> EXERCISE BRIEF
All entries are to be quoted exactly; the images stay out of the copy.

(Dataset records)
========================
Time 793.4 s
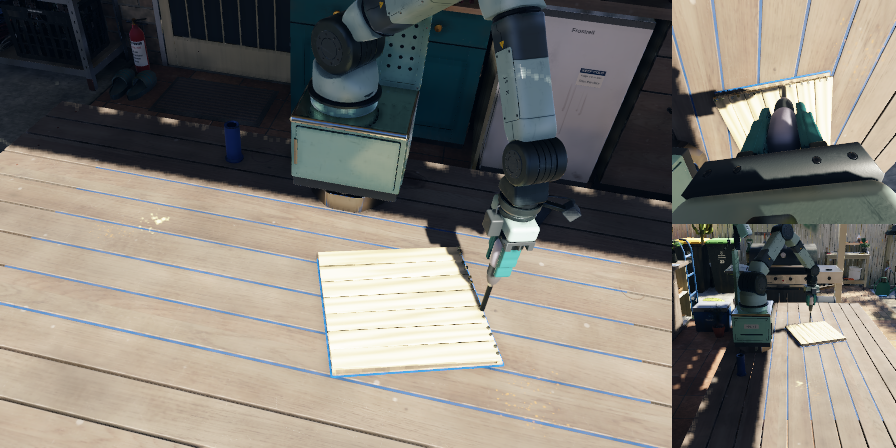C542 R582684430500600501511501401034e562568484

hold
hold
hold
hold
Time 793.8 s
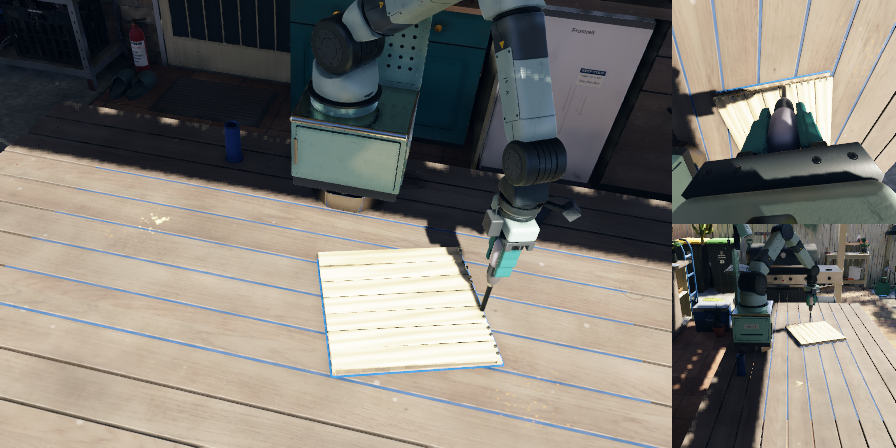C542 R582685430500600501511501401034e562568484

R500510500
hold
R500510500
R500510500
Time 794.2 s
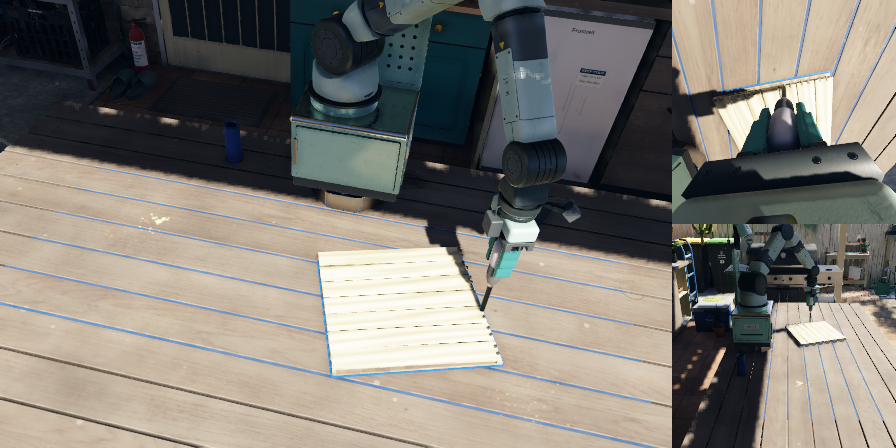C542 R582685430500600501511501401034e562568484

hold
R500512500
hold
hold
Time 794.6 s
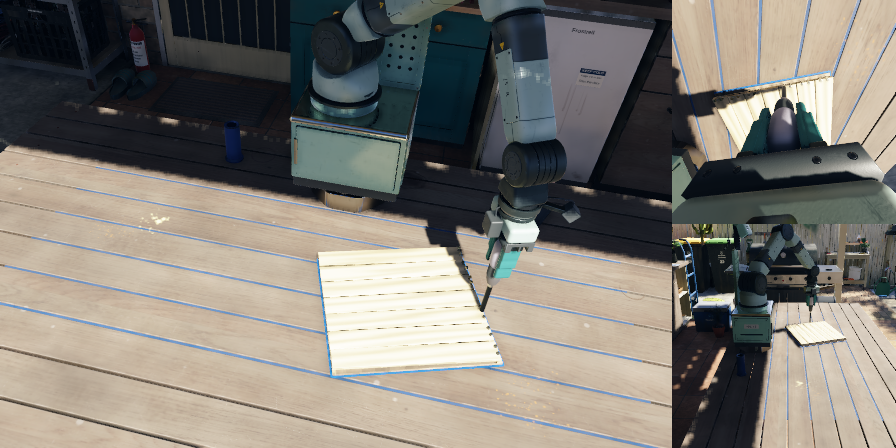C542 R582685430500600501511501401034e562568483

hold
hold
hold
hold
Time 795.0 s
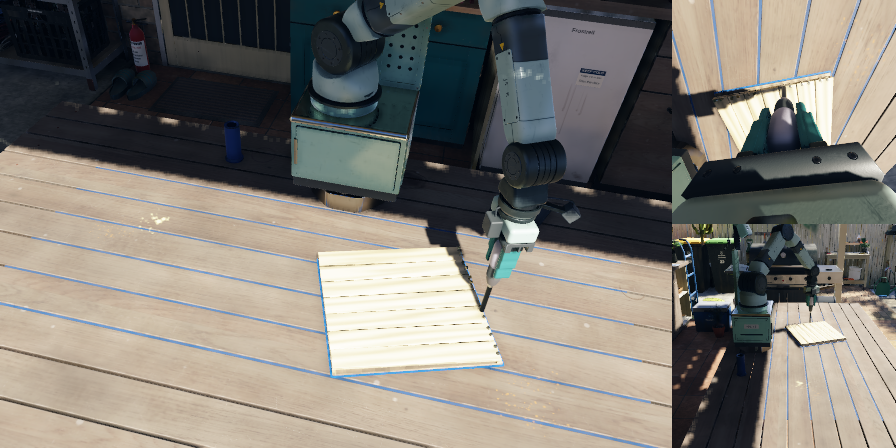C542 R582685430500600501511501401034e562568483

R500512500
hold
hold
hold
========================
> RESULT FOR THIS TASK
Time 793.4 s
C542 R582684430500600501511501401034e562568484

hold
hold
hold
hold
Time 793.8 s
C542 R582685430500600501511501401034e562568484

R500510500
hold
R500510500
R500510500
Time 794.2 s
C542 R582685430500600501511501401034e562568484

hold
R500512500
hold
hold
Time 794.6 s
C542 R582685430500600501511501401034e562568483

hold
hold
hold
hold
Time 795.0 s
C542 R582685430500600501511501401034e562568483

R500512500
hold
hold
hold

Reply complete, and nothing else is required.